La Habana, 9 may.- “Cuando todo comenzó no imaginamos que llegaría tan lejos”, fueron las palabras de la Dra. Isabel Monal, una de las mujeres que vio nacer al Conjunto Folklórico Nacional, durante la más reciente presentación de la compañía.
Corrían los años sesenta y se gestaba un movimiento cultural empeñado en definir la identidad de la nación. Allí estuvieron quienes decidieron poner su alma al servicio del pueblo y sus saberes en función de la formación artística de la cubanidad teatral. De la mano de hombres y mujeres del pueblo nació una institución danzaria que este 7 de mayo arribó a sus 64 años de vida artística.
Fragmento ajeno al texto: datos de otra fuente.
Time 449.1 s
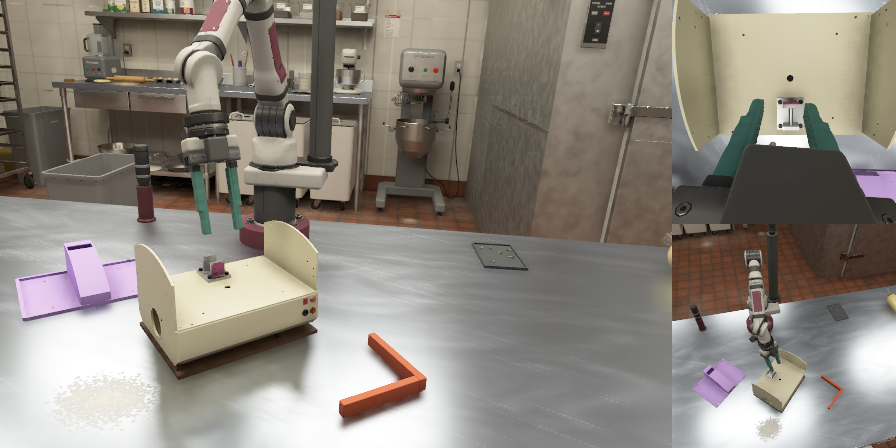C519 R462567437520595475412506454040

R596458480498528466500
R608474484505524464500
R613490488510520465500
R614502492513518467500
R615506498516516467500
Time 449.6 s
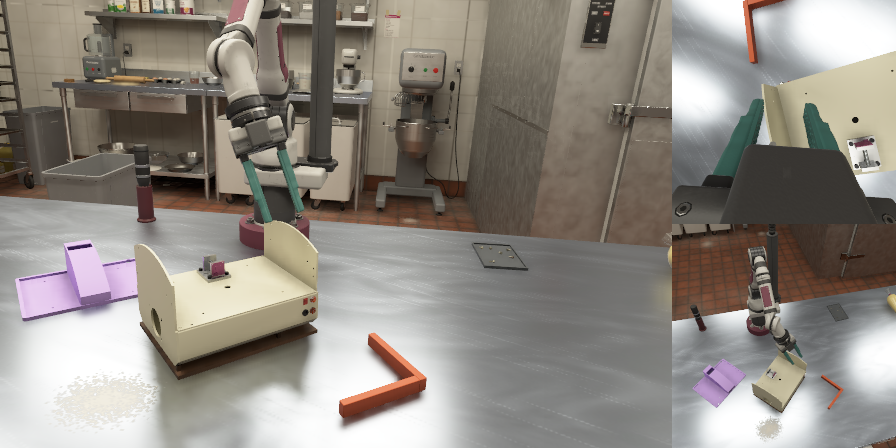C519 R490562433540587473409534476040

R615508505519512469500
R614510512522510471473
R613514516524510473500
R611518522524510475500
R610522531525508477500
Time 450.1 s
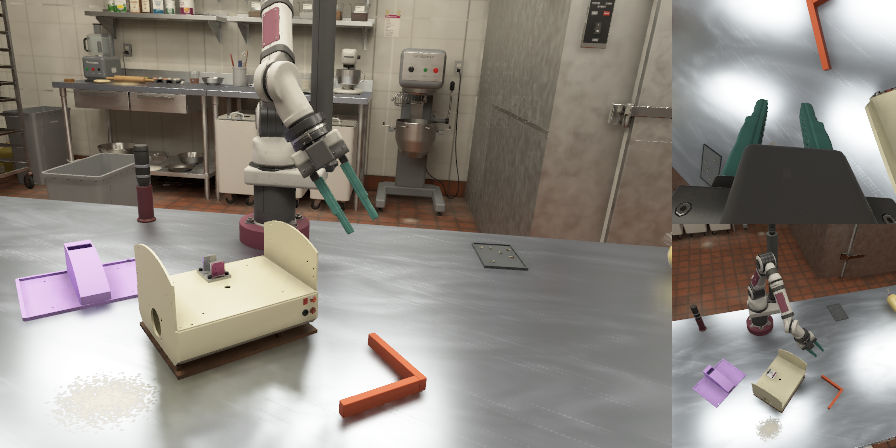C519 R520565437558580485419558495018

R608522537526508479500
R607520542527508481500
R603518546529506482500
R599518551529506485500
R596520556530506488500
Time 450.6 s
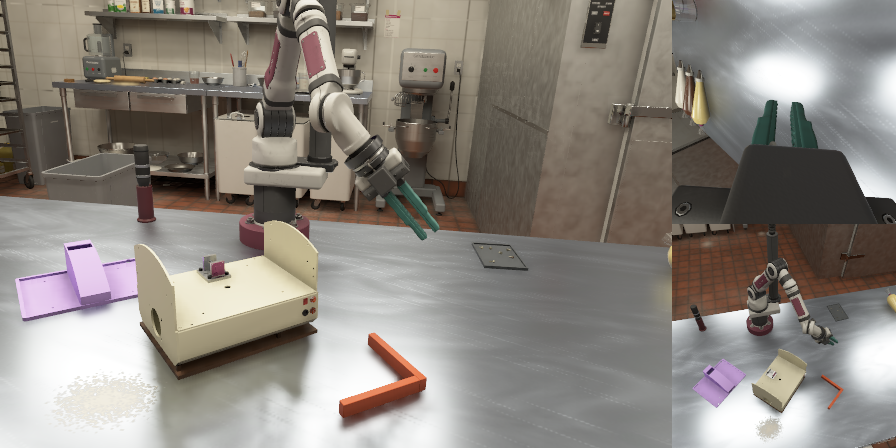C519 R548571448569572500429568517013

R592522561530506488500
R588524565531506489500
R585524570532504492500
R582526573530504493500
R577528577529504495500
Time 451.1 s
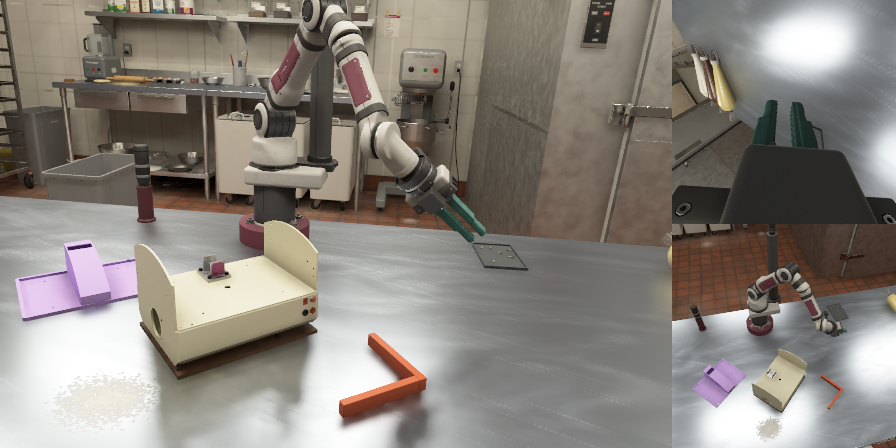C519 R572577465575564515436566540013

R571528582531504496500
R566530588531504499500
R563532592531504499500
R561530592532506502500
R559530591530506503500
Con ciencia, conciencia y paciencia se forjó un camino por el que muchos transitaron, dejando lo mejor de su existencia. Como toda historia marcada por luces y sombras, el recorrido de la compañía ha atravesado diferentes etapas.
La llamada época de oro, el Tin Cuba y otros momentos memorables han acompañado la trayectoria de esta institución. Permanecen en la memoria las grandes colas frente al emblemático Teatro Mella, conocido como la casa de la danza, así como los Sábados de la Rumba, que engalanaban el arte folklórico más raigal.
Los tambores no han parado de sonar y todavía se siente el eco de sus ritmos en cada rincón de nuestra Isla. El cuerpo se convirtió en el vehículo a través del cual descendieron los mensajes del universo para ser devueltos a la cultura cubana, misión que siempre ha acompañado al Conjunto Folklórico Nacional.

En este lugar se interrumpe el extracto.